"Diiiiinnnnnnnnnnn, sini!" Teriakan Jabbar memecah suasana haru penerimaan surat kelulusan siang hari itu. Semua mata terbelalak mendengar teriakan menggelegar. Semua mata tertuju pada sumber suara yang dianggap sangat mengganggu suasana haru bercampur sedih itu.
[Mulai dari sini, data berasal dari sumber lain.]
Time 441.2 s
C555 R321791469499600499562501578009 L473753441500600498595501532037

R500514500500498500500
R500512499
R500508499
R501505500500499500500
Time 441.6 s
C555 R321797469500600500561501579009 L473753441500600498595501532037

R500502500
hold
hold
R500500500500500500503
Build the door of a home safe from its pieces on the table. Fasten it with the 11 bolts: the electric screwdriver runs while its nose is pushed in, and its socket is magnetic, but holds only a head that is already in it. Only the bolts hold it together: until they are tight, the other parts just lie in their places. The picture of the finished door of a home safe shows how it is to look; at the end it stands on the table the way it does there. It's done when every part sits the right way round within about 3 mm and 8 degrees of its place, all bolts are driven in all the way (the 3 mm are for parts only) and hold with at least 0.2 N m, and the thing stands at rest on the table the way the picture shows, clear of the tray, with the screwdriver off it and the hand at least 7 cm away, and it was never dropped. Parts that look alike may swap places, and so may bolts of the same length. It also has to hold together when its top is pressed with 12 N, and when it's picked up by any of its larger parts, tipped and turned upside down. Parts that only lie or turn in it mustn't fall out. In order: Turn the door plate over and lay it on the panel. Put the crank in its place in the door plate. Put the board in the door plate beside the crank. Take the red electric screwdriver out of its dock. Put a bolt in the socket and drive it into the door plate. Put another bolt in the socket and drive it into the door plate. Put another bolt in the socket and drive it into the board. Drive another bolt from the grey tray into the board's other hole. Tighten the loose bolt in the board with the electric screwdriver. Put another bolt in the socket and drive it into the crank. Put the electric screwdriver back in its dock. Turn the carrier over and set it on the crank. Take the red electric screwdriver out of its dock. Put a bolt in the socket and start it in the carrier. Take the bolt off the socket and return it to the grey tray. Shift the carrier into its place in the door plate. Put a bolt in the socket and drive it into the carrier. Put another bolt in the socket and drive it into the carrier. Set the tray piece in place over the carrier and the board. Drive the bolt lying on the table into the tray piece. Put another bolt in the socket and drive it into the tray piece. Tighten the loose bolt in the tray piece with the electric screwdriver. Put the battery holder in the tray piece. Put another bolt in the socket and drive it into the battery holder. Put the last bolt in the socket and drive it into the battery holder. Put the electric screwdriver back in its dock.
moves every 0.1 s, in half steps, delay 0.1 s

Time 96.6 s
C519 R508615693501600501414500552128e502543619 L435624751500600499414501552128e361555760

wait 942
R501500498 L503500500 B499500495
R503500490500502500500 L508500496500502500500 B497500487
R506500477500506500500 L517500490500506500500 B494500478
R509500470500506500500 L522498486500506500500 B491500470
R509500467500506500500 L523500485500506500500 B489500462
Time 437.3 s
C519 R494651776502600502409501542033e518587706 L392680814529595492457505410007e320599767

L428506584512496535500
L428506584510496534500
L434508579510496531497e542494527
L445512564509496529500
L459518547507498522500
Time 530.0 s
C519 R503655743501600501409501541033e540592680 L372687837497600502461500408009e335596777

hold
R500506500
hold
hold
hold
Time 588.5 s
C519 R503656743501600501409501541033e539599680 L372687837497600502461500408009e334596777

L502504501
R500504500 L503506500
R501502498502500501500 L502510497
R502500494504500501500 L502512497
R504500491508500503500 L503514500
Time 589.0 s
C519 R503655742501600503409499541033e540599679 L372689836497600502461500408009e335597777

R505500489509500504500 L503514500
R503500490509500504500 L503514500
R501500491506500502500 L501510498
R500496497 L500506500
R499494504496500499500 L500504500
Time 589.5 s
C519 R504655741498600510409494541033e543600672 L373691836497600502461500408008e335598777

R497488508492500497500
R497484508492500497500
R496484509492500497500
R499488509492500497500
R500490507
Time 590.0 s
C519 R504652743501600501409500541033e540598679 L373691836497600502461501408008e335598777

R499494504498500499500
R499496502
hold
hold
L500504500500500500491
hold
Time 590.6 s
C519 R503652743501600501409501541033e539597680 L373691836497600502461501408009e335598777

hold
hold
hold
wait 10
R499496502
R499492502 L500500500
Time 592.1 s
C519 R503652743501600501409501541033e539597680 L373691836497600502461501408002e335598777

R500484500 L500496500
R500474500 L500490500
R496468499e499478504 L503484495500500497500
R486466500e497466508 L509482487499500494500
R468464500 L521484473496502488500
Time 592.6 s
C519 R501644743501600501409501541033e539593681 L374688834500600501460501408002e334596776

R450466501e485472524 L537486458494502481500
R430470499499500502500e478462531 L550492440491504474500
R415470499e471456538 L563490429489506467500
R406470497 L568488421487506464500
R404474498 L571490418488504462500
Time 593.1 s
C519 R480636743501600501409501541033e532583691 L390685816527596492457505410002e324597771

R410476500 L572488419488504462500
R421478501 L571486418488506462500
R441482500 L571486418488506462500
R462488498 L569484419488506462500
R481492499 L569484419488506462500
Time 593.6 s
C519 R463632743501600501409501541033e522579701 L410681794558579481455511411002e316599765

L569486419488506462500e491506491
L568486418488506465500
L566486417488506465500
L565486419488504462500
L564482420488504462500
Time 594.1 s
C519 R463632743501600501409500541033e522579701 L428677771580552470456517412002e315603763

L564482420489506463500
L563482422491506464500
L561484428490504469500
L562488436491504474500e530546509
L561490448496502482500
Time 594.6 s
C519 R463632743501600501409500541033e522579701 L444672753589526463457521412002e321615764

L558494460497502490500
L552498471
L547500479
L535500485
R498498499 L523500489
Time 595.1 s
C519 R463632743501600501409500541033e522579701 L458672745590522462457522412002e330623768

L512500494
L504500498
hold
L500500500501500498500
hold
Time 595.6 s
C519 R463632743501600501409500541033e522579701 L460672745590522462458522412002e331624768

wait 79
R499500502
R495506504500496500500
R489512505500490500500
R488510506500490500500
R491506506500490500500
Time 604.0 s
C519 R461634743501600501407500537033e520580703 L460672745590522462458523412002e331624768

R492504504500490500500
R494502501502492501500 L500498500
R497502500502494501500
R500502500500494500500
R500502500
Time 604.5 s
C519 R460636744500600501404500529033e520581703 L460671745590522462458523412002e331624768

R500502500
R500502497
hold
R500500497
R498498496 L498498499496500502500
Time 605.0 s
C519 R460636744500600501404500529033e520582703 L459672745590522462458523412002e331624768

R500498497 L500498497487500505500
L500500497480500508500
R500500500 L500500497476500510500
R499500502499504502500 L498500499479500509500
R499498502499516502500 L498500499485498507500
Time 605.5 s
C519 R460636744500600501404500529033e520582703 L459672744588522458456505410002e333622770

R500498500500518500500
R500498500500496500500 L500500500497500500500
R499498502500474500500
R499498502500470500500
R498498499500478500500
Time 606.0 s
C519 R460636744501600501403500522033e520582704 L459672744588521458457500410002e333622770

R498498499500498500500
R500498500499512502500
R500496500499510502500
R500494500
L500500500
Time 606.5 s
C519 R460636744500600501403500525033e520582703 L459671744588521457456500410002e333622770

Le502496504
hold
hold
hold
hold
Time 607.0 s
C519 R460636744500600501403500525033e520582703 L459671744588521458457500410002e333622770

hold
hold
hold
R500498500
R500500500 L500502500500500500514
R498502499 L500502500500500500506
Dinta berusaha bersembunyi di balik kerumunan teman-temannya berharap tidak dipermalukan oleh sahabatnya yang sangat cerewet itu. Sampai-sampai ia merendahkan badannya untuk segera kabur sebelum semua mata berbalik menatapnya.
Dinta berlari menuju toilet sambil membungkukkan badan sedang jabbar terus berteriak tak perduli dan tanpa malu menjadi perhatian di tengah lapangan yang sangat panas.
"Ya ampun, tuh anak psikopat banget," Dinta bercermin sambil merapikan bajunya di toilet wanita. Ia tidak sadar ternyata jabbar sudah berada tepat di belakangnya.
"Aaaaaaaaaaaaaaaaaaaaa," Dinta berteriak sangat keras. Untung saja Jabbar cepat-cepat menutup mulut Dinta. Sehingga ia tak harus dipukul masa karena dikira memperkosa anak orang yang tak jelas berteriak atas alasan apa.
" Gila loh ya, jangan teriak, entar gua dihamuk masa," terang jabbar sambil membuka mulut Dinta yang ditutupi dengan tangannya.
"Gila, asinnnn banget, lepas ngapain sih lo," balas Dinta sambil meludah di westafel dan langsung keluar toilet sambil berlari.
"Lepas makan asinan di warung bu Asih, " teriak jabbar sambil mengejar Dinta.
"Dinnnn, ada berita dari nyokap lo. Jangan lari terus, capek gue," lanjut Jabbar yang sudah ngos-ngosan berlari dengab badannya yang lebih besar dari lemari satu pintu.
Dinta tiba-tiba berhenti. "Ngapain, wanita itu nyari gue setelah ninggalin gue dari kecil."